第18話
「カチューシャかわいや、わかれのつらさ、せめて泡雪とけぬ間と……」
「翡翠ちゃんすとっぷ! 歌じゃなくてお経になってますわ!」
翡翠が金糸雀歌劇団の劇団員になって、十日が経った。はじめは自分とアマネが結婚しないための方法を探そうと模索していた翡翠だが、歌劇団の体力的にも精神的にも厳しい練習についていくので精一杯で、事態打開への進展には程遠い。
現時点での婚約者である朝周ともあの日以来会うことはない。ただ、ときおり歌劇団の差し入れに黒糖飴があるので翡翠のことを気にかけてはいるのだろう。そのことを思うとあのときの接吻まで思い出してしまいこそばゆくなるが、これが恋だとは思いたくない。あんな軟派な男性は嫌いだけれど、彼を初舞台でアッと驚かせてやりたいと思うようになっていた。
翡翠のように劇団員として雇われているのはアマネともうひとり、舞台女優として名をあげている
そのため、人手の少ない日中はアマネと撫子が翡翠のために歌や躍りの稽古を行ったり、脚本の読み合わせを行ったりしている。
もともと身軽な翡翠にとって、身体を動かすこと自体は苦ではない。そのため、はじめのうちは和やかに進む練習だが、躍りが終わり、歌の稽古となると空気が一変する。

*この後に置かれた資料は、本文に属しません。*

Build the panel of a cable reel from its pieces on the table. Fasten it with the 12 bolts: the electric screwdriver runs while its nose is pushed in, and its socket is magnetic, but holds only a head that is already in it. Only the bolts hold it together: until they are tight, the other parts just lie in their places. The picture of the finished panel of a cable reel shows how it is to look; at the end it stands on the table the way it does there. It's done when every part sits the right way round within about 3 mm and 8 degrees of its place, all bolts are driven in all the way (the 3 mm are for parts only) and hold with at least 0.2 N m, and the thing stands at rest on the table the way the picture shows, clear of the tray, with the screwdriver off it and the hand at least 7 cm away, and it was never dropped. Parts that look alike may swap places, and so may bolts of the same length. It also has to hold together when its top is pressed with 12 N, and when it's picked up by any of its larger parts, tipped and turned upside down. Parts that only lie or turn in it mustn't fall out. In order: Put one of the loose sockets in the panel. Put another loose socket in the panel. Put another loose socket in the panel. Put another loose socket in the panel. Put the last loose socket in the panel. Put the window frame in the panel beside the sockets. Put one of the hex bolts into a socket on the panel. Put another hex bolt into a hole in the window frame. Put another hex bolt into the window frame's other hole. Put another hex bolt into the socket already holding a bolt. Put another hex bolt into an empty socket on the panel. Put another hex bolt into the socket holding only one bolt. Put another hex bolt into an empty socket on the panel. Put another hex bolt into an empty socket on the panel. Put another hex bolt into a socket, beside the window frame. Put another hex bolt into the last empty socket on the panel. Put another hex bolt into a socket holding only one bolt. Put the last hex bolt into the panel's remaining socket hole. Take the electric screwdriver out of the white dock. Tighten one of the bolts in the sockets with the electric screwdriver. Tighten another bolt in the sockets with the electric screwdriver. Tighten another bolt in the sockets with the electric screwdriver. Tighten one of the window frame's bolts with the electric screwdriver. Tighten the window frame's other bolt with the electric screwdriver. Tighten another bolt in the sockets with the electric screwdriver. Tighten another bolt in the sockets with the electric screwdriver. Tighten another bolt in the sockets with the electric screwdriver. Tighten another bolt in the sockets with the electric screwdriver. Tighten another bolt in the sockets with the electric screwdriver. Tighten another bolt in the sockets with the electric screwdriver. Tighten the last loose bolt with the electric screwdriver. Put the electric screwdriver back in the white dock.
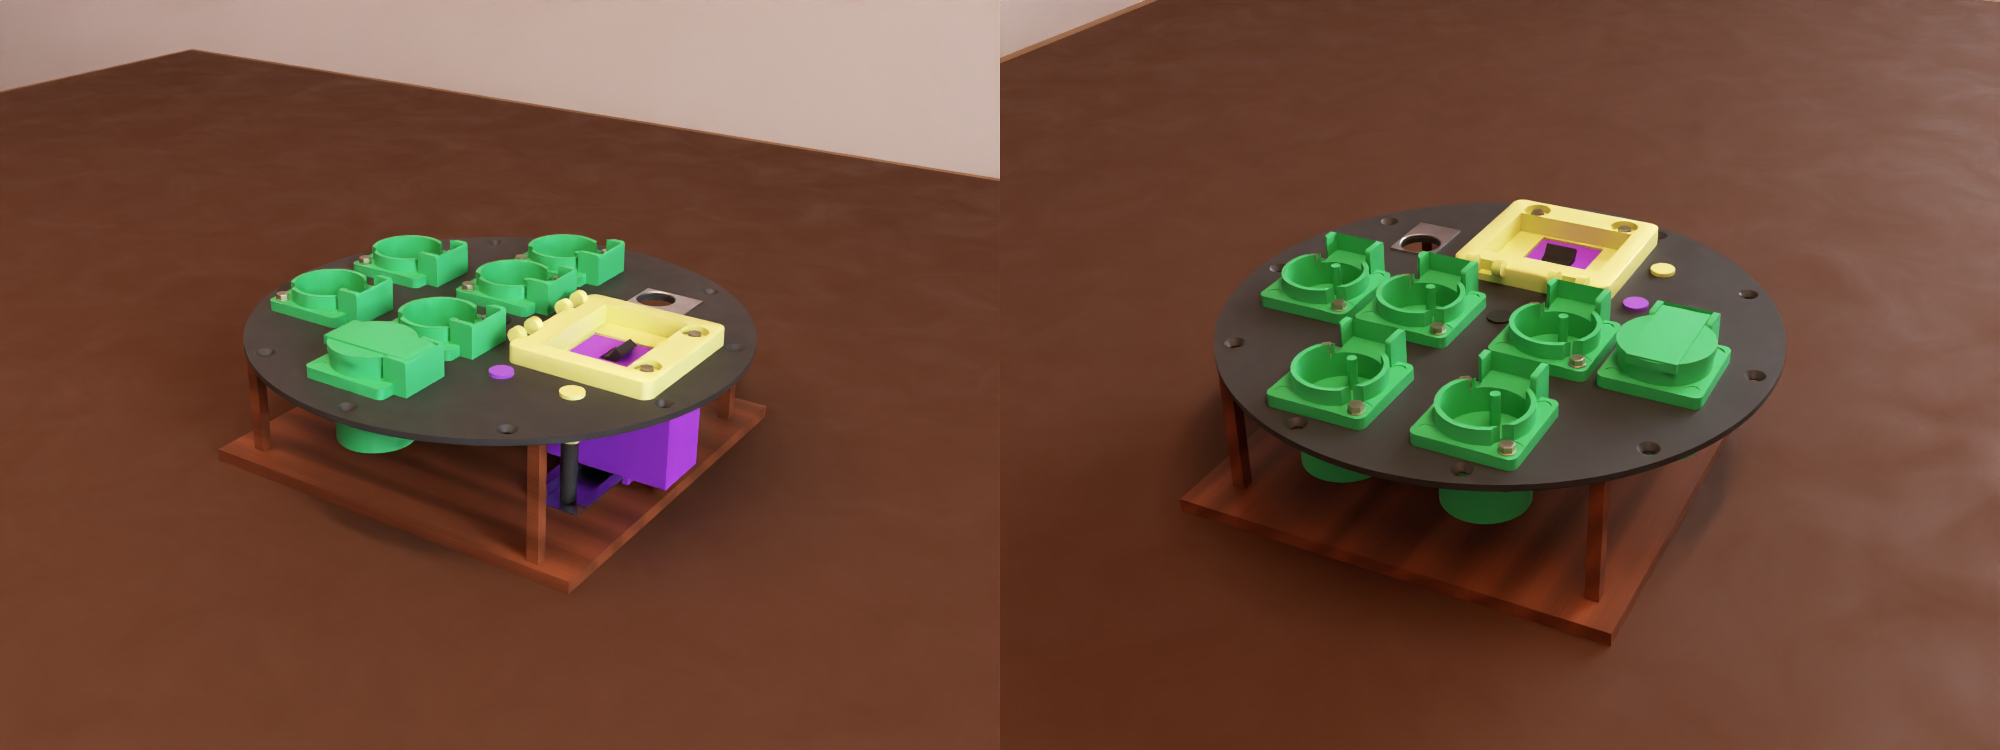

翡翠の音痴は巷の流行歌であるカチューシャの唄ですらお経に変えてしまうほどなのだ。
「呆れるわね、親父さまの審美眼は認めるけれど、歌姫は歌が歌えてこその歌姫なのよ! 練習だって頑張っているのになんでそこまで音程がずれるのかしら?」
「うっ……だから言ったじゃないですか、わたし、音痴ですって!」
「自慢するほどのことじゃないでしょうに。だいいち誇れません! アマネちゃんが認めているからってその音痴はなくってよ! 彼女の隣に立つからにはこの撫子、貴女の音痴を徹底的に克服させてやりますわ!」
アマネに次ぐ歌姫として金糸雀歌劇団で注目を浴びている撫子は、その名のとおりたおやかな女性である。だが、舞台に立つと甲高い地声は鳴りを潜め、心地よい歌声で娘役から男役まで演じることができるため、劇団員たちから姐御として親しまれている面も持つ。